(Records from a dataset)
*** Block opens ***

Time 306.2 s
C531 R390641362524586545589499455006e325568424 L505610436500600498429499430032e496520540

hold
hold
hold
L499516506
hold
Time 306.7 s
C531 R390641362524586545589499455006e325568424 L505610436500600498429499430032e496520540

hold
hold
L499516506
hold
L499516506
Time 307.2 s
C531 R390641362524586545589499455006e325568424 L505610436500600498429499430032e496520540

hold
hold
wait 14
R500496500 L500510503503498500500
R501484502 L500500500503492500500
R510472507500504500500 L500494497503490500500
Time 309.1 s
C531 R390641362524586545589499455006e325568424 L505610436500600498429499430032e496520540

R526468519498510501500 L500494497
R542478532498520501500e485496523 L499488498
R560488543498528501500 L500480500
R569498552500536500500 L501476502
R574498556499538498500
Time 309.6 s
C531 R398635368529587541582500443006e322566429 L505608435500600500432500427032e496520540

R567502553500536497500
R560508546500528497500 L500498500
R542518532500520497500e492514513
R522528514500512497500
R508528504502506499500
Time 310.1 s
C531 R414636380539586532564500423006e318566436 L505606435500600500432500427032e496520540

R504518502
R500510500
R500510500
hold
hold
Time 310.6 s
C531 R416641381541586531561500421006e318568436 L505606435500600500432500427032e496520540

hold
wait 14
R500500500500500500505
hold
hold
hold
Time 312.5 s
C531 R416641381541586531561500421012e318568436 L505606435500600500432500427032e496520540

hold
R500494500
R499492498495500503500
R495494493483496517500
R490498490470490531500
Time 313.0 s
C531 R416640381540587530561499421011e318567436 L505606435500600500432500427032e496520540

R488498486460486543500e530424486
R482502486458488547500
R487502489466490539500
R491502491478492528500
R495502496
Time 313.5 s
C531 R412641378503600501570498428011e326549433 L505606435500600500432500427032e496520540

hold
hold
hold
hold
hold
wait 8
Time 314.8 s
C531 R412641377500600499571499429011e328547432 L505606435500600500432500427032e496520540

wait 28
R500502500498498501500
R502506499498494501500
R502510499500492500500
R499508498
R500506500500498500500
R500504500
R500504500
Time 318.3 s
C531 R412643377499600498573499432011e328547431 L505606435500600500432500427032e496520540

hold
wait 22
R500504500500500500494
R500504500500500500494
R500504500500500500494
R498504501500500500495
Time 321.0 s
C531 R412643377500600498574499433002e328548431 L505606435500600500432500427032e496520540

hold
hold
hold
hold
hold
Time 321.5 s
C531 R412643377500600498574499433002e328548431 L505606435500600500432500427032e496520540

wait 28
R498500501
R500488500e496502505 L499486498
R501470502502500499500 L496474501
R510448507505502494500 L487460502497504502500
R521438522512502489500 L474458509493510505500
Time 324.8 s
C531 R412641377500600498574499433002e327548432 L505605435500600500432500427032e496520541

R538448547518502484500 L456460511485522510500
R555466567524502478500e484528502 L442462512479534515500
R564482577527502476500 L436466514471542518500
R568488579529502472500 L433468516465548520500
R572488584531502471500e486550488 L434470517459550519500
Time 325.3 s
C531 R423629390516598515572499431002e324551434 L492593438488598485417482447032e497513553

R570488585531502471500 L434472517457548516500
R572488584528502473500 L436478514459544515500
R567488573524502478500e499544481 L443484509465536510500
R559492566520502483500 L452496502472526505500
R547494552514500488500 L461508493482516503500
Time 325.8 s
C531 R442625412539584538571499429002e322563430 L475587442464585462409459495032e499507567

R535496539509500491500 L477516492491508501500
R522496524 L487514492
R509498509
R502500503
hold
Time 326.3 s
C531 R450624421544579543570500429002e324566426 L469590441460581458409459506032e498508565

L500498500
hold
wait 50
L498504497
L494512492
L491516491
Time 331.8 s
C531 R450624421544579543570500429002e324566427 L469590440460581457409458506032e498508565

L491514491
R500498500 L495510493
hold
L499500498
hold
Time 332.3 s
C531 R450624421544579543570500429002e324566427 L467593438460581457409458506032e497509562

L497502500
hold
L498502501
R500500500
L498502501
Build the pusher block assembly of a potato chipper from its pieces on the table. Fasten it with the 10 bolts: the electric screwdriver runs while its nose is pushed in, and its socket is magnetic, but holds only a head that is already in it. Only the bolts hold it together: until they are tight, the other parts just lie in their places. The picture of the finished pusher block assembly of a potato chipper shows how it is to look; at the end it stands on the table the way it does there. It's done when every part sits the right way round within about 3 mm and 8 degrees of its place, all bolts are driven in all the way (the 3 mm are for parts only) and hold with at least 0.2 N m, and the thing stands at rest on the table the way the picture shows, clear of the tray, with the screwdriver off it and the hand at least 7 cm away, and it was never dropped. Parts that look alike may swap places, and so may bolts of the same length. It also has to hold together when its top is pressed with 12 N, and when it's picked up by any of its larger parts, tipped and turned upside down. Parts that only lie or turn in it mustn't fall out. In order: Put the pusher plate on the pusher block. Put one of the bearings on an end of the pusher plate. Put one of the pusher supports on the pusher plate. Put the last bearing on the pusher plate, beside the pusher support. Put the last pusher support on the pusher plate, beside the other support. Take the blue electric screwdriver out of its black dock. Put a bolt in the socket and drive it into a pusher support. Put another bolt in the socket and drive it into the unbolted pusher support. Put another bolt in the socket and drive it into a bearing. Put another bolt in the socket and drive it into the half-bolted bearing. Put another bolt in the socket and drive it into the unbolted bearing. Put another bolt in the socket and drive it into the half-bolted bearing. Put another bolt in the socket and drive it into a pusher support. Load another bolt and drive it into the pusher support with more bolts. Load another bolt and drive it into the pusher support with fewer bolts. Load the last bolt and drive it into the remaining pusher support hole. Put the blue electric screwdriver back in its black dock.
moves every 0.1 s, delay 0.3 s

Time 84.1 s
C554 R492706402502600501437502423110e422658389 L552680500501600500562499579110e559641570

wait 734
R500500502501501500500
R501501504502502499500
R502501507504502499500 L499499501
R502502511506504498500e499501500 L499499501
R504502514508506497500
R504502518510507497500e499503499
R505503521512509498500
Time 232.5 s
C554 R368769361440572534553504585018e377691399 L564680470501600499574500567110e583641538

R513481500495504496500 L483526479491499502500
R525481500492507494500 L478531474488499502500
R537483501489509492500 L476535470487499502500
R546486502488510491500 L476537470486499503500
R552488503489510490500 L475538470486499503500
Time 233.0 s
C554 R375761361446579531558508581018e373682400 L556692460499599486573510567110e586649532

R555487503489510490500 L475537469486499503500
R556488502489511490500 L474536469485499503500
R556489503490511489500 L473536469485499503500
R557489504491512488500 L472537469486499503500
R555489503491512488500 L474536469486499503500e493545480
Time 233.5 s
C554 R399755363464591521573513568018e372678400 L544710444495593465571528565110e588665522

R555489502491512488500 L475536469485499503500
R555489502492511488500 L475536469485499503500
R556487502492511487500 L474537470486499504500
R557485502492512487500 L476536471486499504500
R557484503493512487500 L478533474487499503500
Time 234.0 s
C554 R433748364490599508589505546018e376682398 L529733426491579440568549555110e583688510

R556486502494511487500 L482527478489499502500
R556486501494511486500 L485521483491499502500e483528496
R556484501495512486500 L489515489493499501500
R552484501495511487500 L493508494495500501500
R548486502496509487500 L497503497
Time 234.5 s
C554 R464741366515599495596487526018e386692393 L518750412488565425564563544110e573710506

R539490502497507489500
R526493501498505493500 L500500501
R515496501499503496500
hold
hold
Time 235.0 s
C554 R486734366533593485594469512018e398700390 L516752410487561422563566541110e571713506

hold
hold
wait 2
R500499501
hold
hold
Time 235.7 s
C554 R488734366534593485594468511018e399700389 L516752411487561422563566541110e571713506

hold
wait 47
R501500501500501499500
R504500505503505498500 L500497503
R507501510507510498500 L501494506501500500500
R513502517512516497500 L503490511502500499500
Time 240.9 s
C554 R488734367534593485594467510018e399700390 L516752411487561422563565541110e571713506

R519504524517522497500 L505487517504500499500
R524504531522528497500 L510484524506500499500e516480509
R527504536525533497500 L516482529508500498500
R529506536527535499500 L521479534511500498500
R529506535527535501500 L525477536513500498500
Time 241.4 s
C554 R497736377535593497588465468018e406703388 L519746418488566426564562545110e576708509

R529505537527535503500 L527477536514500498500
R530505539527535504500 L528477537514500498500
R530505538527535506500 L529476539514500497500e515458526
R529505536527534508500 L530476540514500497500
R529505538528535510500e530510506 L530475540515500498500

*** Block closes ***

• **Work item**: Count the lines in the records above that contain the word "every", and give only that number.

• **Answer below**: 2